The reason the absolute horizon starts expanding *before* time T, once again, is that the absolute horizon takes into account the future paths of light rays, whereas the apparent horizon does not. For example, suppose there is a lamp emitting light outward at some circumference between C1 and C2. Up until time T, outgoing light rays emitted by that lamp will move outward; the apparent horizon is still at C1. But at some time *before* T, a light ray emitted outward from that lamp will reach C2 at precisely T (because the ray has to travel some distance outward to reach C2, which takes some time). And an outgoing light ray reaching C2 at precisely T can't go outward any further, because at that point the apparent horizon is at C2 and outgoing light there is bent enough that it can't go outward any more. So at the event when the lamp emits an outgoing light ray that reaches C2 at precisely T, the absolute horizon must be expanding outward and just passing the lamp. (In fact, the outgoing light ray emitted by the lamp at that time lies on the absolute horizon.)

No. I may have mis-stated this a little, or at least not described it very well. The reason I said gravity gradually gets stronger is that I was thinking of a more realistic scenario where the collapsing matter of the star is distributed throughout the space inside its surface; that is, when the absolute horizon forms at r = 0, it is not in empty space, but inside the star's substance. That means that as the absolute horizon expands outward, the substance of the star that it is moving through is getting denser, so gravity is getting stronger.

Let's idealize this situation too, to make things simpler. Let's say that the collapsing matter is not a "star" exactly, but a very thin spherical shell, so that all of the matter reaches its critical circumference, C1, at the same time, call it T1. Inside the shell is empty space, meaning that before time T1, at any circumference at or below C1, there is vacuum.

In this case, the absolute horizon forms at r = 0 at some time before T1 and expands outward at the speed of light. Since it's expanding through empty, flat spacetime (vacuum spacetime inside a spherical shell of matter is flat), its expansion looks just like an ordinary light-cone in Minkowski spacetime; it sees *no* gravity. Only when it reaches C1, at the same instant that the collapsing spherical shell of matter does, does it see gravity; at that time, it takes a sharp "turn", so to speak, as the apparent horizon forms at C1 and outgoing light rays there no longer move outward.

In principle the effects of an apparent horizon are certainly observable; just shine a light ray outward and see if it actually moves outward. The problem is communicating a positive result ("outgoing light rays aren't moving outward--apparent horizon present!") to the rest of the universe. "From the outside", so to speak, we can obtain indirect evidence that apparent horizons exist, by looking for mass-energy that "disappears" from observation (no light from it gets back to us) into a region where there is clearly strong gravity. That's basically what astronomers are talking about when they talk about observational evidence for black holes.

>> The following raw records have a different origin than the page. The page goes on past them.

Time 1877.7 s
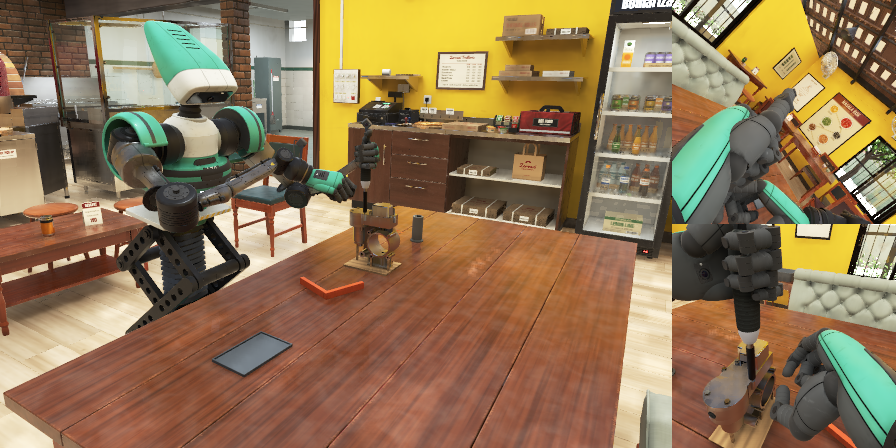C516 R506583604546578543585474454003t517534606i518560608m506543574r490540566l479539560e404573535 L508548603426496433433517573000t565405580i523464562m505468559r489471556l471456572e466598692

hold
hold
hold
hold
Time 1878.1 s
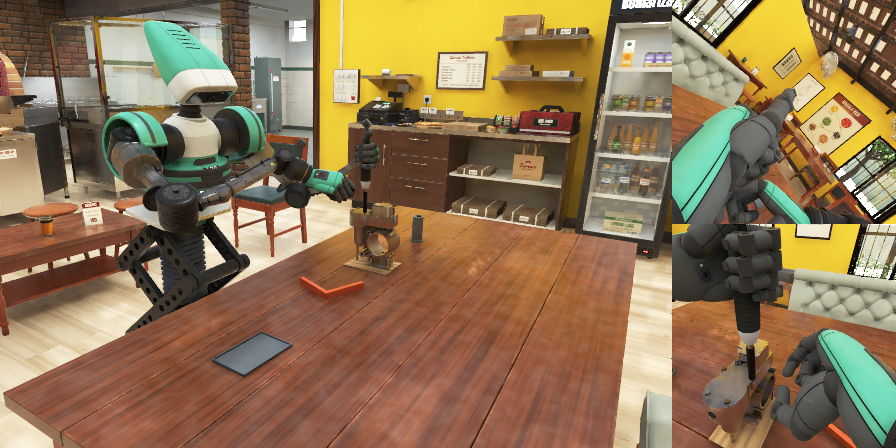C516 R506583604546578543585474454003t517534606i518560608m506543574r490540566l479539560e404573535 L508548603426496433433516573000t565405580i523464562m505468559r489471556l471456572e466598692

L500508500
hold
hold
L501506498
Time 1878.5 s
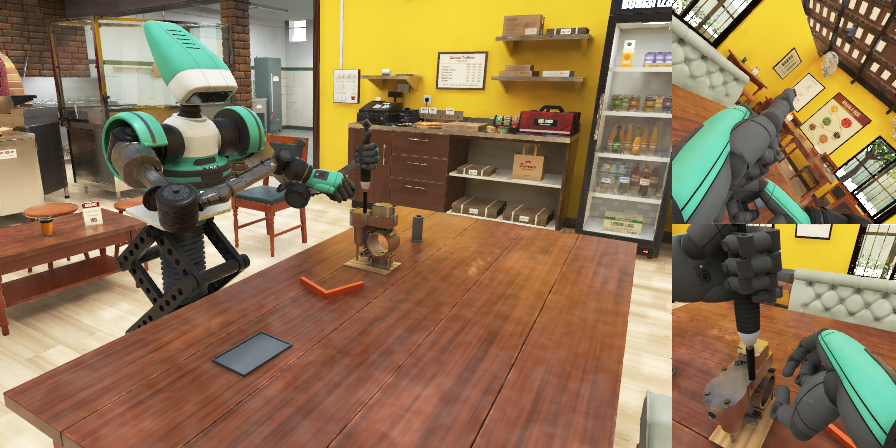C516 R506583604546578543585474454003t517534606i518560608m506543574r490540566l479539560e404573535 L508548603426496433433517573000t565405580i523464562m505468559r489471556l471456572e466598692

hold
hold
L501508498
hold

The absolute horizon isn't really an "observable thing", because, as I've noted, its location depends on the entire future of the spacetime. In the real universe, we don't know the entire future of the spacetime, so we can't know the exact locations of any absolute horizons. We can only approximately calculate their locations by making assumptions about what the future might look like (e.g., that no further mass-energy will fall into a black hole) that are never precisely accurate.